There are three main takeaways of their analysis:
1) Poor kids are six times more likely to attend ‘high-poverty’ public schools
High-poverty public schools are defined as those in which more than 75 percent of students are enrolled in the school lunch program. So poor kids—who are already at a disadvantage before they even start school—disproportionately attend schools that don’t have as many resources to get them up to speed.
”Some children from poor families will need more attention and resources to perform to their potential,” Reed Jordan, the researcher behind the Urban Institute’s data analysis, writes via email. “High-poverty schools tend to lack many of these resources, let alone things that are considered ‘extras,’ like after-school programs and AP courses.”
According to Jordan’s analysis, around 40 percent of kids from low-income families go to high-poverty schools, while only about 6 percent of kids from such families attend low-poverty schools (where less than 25 percent of their peers also come from low-income families). For kids from families above the low-income threshold, the opposite is true: only 6 percent go to high-poverty schools, whereas 37 percent go to richer, more well-equipped schools. The Urban Institute doesn’t mince words when explaining the data:
This is concentrated disadvantage: the children who need the most are concentrated in schools least likely to have the resources to meet those needs.

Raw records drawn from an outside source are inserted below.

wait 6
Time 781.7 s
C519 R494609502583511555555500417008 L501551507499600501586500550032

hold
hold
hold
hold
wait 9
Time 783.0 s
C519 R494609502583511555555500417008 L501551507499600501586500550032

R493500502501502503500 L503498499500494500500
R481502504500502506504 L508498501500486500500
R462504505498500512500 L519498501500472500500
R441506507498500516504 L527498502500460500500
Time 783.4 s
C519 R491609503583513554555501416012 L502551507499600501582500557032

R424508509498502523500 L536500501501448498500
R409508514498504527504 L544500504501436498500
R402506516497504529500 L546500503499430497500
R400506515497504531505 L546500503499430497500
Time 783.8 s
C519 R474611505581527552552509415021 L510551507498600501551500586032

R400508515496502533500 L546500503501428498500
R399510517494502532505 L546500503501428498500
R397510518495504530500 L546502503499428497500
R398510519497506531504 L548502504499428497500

The following two maps illustrate the imbalance; the one on the left shows the share of low-income kids attending high-poverty schools across the country, while the one on the right shows the share of students at these schools who are not from low-income families:
2) Poverty isn’t just concentrated in inner-city public schools
Southern states such as Louisiana, Mississippi, and Texas have the highest concentration of poverty in public schools. But within these states, it’s the rural schools that have the largest proportions of low-income attendees. Schools in Jackson, Owsley, and Clay counties in Kentucky, for example, have more than 60 percent low-income students. And this pattern is true across the poorest parts of rural Mississippi, Alabama, and Georgia.
In the north, poor do students tend to concentrate in urban schools, such as those in Hennepin County in Minneapolis, and Marion County in Indianapolis. Schools in heavily Native American areas, such as the Lakota region of South Dakota, also have large shares of low-income students.

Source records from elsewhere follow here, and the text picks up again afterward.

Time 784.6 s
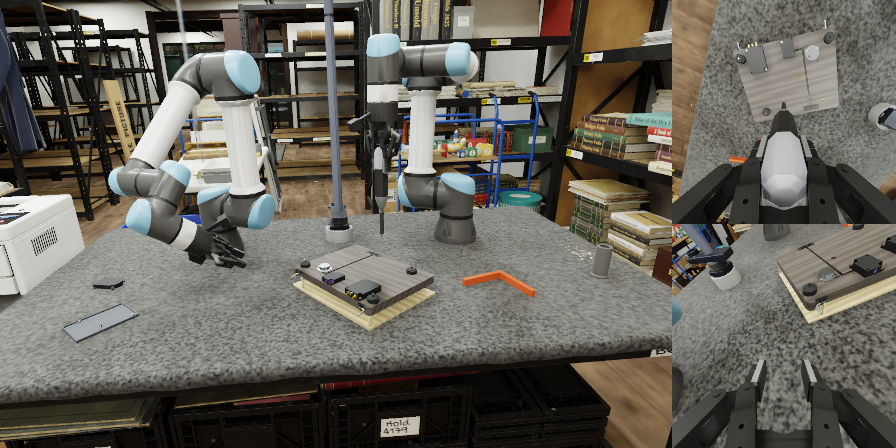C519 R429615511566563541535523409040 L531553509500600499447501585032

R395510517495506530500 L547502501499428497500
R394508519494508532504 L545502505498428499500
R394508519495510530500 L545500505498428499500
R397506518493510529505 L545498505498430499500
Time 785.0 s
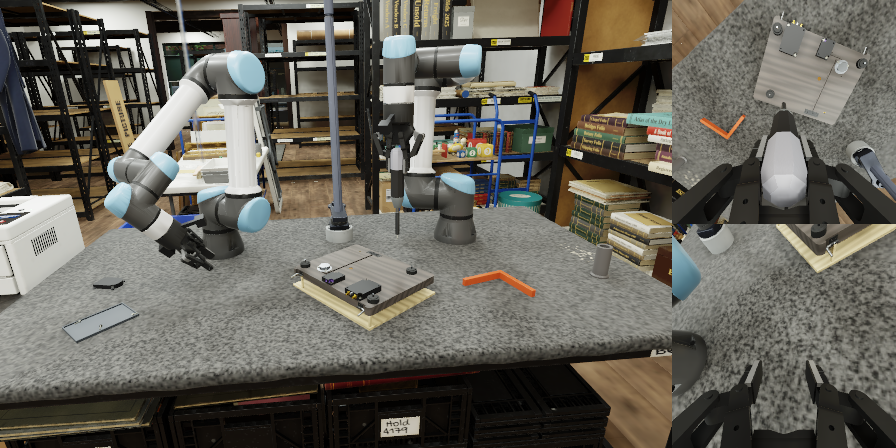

Here’s a map showing the share of low-income public school-goers by county:
3) Black students are six times more likely to attend high-poverty schools
While 45 percent of black students attend high-poverty schools, the share of white students attending these schools is only 7 percent. On the other hand, only 8 percent of white students attend poorer public schools; around 30 percent go to low-poverty ones. The Urban Institute summarizes the racial imbalance this way:
In some metropolitan areas, the racial concentration of school poverty is so severe that black and white students effectively attend two different school systems: one for middle- and upper-middle-income white students, and the other for poor students and students of color.
This is especially true in the major metro regions of the Northeast and Midwest. In Chicago’s Cook County, for example, 75 percent of black teens go to high-poverty schools, while only 10 percent of white students attend these schools.
Below, the map on the left shows the share of black children in high-poverty schools, and the one on the right shows the share of white children at these schools:
The key to resolving these disparities may lie in combining fair housing policies with education policies geared toward integration, according to the Urban Institute. Montgomery County, Maryland, for example, has seen some success implementing such a program. The case of Louisville, Kentucky, proves that desegregating public schools isn’t an easy task. But it’s a necessary one—a public school that helps its students succeed is more than a public amenity, it’s a civil right.